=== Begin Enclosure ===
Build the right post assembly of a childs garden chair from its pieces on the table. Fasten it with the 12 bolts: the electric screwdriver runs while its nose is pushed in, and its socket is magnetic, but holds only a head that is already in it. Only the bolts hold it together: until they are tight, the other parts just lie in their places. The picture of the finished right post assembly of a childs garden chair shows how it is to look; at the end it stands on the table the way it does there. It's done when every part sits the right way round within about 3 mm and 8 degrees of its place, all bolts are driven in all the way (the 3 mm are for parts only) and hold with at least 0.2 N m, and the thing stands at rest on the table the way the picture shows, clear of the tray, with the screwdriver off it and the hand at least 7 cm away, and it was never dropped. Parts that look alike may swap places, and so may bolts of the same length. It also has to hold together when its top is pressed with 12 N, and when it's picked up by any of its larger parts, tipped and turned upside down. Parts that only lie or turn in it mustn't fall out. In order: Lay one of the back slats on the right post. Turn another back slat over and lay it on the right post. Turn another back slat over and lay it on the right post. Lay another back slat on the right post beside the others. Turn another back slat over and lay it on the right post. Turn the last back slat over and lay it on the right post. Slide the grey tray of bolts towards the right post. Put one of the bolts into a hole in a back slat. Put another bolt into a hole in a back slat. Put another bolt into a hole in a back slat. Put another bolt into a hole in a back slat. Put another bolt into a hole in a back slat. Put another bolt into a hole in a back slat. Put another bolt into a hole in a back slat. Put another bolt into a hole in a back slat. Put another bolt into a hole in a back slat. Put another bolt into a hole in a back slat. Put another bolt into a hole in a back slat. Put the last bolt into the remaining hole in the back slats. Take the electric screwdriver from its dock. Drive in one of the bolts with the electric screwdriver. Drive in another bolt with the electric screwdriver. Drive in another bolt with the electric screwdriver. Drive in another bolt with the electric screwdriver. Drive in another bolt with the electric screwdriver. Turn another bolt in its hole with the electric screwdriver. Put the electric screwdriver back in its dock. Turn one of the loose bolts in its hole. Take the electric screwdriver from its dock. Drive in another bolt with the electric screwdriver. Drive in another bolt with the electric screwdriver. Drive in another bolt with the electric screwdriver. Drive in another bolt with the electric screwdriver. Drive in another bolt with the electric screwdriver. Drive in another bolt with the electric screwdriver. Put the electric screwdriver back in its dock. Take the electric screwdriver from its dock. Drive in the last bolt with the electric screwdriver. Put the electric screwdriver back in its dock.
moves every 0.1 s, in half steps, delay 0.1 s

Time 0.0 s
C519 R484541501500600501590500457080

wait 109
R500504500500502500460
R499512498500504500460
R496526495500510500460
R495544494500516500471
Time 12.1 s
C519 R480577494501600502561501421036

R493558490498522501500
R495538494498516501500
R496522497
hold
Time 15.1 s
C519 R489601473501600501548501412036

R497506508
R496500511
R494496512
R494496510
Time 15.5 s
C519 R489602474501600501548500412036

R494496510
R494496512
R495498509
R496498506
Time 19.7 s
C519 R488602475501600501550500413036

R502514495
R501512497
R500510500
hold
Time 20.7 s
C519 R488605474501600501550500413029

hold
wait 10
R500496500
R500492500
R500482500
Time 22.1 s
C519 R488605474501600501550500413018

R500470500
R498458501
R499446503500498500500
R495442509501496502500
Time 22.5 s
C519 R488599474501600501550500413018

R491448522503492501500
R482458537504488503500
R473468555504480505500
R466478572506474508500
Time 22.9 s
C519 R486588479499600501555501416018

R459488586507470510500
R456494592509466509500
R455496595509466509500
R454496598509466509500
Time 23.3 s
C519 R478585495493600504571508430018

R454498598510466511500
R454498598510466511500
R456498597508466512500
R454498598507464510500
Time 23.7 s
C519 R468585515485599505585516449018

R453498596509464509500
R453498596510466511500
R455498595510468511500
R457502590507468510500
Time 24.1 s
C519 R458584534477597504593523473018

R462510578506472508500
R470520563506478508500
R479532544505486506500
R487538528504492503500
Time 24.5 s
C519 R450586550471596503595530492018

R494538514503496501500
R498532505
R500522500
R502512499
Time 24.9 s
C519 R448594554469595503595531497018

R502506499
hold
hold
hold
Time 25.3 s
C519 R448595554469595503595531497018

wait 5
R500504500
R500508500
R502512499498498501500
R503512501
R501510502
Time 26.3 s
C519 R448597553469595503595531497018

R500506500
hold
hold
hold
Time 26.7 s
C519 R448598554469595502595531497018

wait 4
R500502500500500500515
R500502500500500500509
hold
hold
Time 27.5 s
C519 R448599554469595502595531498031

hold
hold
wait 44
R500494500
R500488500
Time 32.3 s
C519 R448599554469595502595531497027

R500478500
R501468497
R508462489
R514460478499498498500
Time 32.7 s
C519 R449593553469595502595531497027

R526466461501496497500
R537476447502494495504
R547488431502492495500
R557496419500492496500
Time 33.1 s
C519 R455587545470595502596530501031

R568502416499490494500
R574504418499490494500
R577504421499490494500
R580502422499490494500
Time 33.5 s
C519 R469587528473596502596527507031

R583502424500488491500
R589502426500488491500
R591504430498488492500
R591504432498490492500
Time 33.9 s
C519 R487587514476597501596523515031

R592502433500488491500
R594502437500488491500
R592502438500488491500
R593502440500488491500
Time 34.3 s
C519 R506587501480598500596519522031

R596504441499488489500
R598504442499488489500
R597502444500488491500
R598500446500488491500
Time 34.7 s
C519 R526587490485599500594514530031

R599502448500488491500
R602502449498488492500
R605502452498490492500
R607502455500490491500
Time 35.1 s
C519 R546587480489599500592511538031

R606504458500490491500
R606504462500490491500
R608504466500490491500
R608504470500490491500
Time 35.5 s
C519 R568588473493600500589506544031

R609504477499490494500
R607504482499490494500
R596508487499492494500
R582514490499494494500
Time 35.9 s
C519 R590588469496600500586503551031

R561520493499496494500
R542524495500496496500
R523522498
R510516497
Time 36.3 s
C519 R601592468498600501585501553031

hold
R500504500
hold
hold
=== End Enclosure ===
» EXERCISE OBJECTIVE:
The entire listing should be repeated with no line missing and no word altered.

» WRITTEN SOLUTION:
Build the right post assembly of a childs garden chair from its pieces on the table. Fasten it with the 12 bolts: the electric screwdriver runs while its nose is pushed in, and its socket is magnetic, but holds only a head that is already in it. Only the bolts hold it together: until they are tight, the other parts just lie in their places. The picture of the finished right post assembly of a childs garden chair shows how it is to look; at the end it stands on the table the way it does there. It's done when every part sits the right way round within about 3 mm and 8 degrees of its place, all bolts are driven in all the way (the 3 mm are for parts only) and hold with at least 0.2 N m, and the thing stands at rest on the table the way the picture shows, clear of the tray, with the screwdriver off it and the hand at least 7 cm away, and it was never dropped. Parts that look alike may swap places, and so may bolts of the same length. It also has to hold together when its top is pressed with 12 N, and when it's picked up by any of its larger parts, tipped and turned upside down. Parts that only lie or turn in it mustn't fall out. In order: Lay one of the back slats on the right post. Turn another back slat over and lay it on the right post. Turn another back slat over and lay it on the right post. Lay another back slat on the right post beside the others. Turn another back slat over and lay it on the right post. Turn the last back slat over and lay it on the right post. Slide the grey tray of bolts towards the right post. Put one of the bolts into a hole in a back slat. Put another bolt into a hole in a back slat. Put another bolt into a hole in a back slat. Put another bolt into a hole in a back slat. Put another bolt into a hole in a back slat. Put another bolt into a hole in a back slat. Put another bolt into a hole in a back slat. Put another bolt into a hole in a back slat. Put another bolt into a hole in a back slat. Put another bolt into a hole in a back slat. Put another bolt into a hole in a back slat. Put the last bolt into the remaining hole in the back slats. Take the electric screwdriver from its dock. Drive in one of the bolts with the electric screwdriver. Drive in another bolt with the electric screwdriver. Drive in another bolt with the electric screwdriver. Drive in another bolt with the electric screwdriver. Drive in another bolt with the electric screwdriver. Turn another bolt in its hole with the electric screwdriver. Put the electric screwdriver back in its dock. Turn one of the loose bolts in its hole. Take the electric screwdriver from its dock. Drive in another bolt with the electric screwdriver. Drive in another bolt with the electric screwdriver. Drive in another bolt with the electric screwdriver. Drive in another bolt with the electric screwdriver. Drive in another bolt with the electric screwdriver. Drive in another bolt with the electric screwdriver. Put the electric screwdriver back in its dock. Take the electric screwdriver from its dock. Drive in the last bolt with the electric screwdriver. Put the electric screwdriver back in its dock.
moves every 0.1 s, in half steps, delay 0.1 s

Time 0.0 s
C519 R484541501500600501590500457080

wait 109
R500504500500502500460
R499512498500504500460
R496526495500510500460
R495544494500516500471
Time 12.1 s
C519 R480577494501600502561501421036

R493558490498522501500
R495538494498516501500
R496522497
hold
Time 15.1 s
C519 R489601473501600501548501412036

R497506508
R496500511
R494496512
R494496510
Time 15.5 s
C519 R489602474501600501548500412036

R494496510
R494496512
R495498509
R496498506
Time 19.7 s
C519 R488602475501600501550500413036

R502514495
R501512497
R500510500
hold
Time 20.7 s
C519 R488605474501600501550500413029

hold
wait 10
R500496500
R500492500
R500482500
Time 22.1 s
C519 R488605474501600501550500413018

R500470500
R498458501
R499446503500498500500
R495442509501496502500
Time 22.5 s
C519 R488599474501600501550500413018

R491448522503492501500
R482458537504488503500
R473468555504480505500
R466478572506474508500
Time 22.9 s
C519 R486588479499600501555501416018

R459488586507470510500
R456494592509466509500
R455496595509466509500
R454496598509466509500
Time 23.3 s
C519 R478585495493600504571508430018

R454498598510466511500
R454498598510466511500
R456498597508466512500
R454498598507464510500
Time 23.7 s
C519 R468585515485599505585516449018

R453498596509464509500
R453498596510466511500
R455498595510468511500
R457502590507468510500
Time 24.1 s
C519 R458584534477597504593523473018

R462510578506472508500
R470520563506478508500
R479532544505486506500
R487538528504492503500
Time 24.5 s
C519 R450586550471596503595530492018

R494538514503496501500
R498532505
R500522500
R502512499
Time 24.9 s
C519 R448594554469595503595531497018

R502506499
hold
hold
hold
Time 25.3 s
C519 R448595554469595503595531497018

wait 5
R500504500
R500508500
R502512499498498501500
R503512501
R501510502
Time 26.3 s
C519 R448597553469595503595531497018

R500506500
hold
hold
hold
Time 26.7 s
C519 R448598554469595502595531497018

wait 4
R500502500500500500515
R500502500500500500509
hold
hold
Time 27.5 s
C519 R448599554469595502595531498031

hold
hold
wait 44
R500494500
R500488500
Time 32.3 s
C519 R448599554469595502595531497027

R500478500
R501468497
R508462489
R514460478499498498500
Time 32.7 s
C519 R449593553469595502595531497027

R526466461501496497500
R537476447502494495504
R547488431502492495500
R557496419500492496500
Time 33.1 s
C519 R455587545470595502596530501031

R568502416499490494500
R574504418499490494500
R577504421499490494500
R580502422499490494500
Time 33.5 s
C519 R469587528473596502596527507031

R583502424500488491500
R589502426500488491500
R591504430498488492500
R591504432498490492500
Time 33.9 s
C519 R487587514476597501596523515031

R592502433500488491500
R594502437500488491500
R592502438500488491500
R593502440500488491500
Time 34.3 s
C519 R506587501480598500596519522031

R596504441499488489500
R598504442499488489500
R597502444500488491500
R598500446500488491500
Time 34.7 s
C519 R526587490485599500594514530031

R599502448500488491500
R602502449498488492500
R605502452498490492500
R607502455500490491500
Time 35.1 s
C519 R546587480489599500592511538031

R606504458500490491500
R606504462500490491500
R608504466500490491500
R608504470500490491500
Time 35.5 s
C519 R568588473493600500589506544031

R609504477499490494500
R607504482499490494500
R596508487499492494500
R582514490499494494500
Time 35.9 s
C519 R590588469496600500586503551031

R561520493499496494500
R542524495500496496500
R523522498
R510516497
Time 36.3 s
C519 R601592468498600501585501553031

hold
R500504500
hold
hold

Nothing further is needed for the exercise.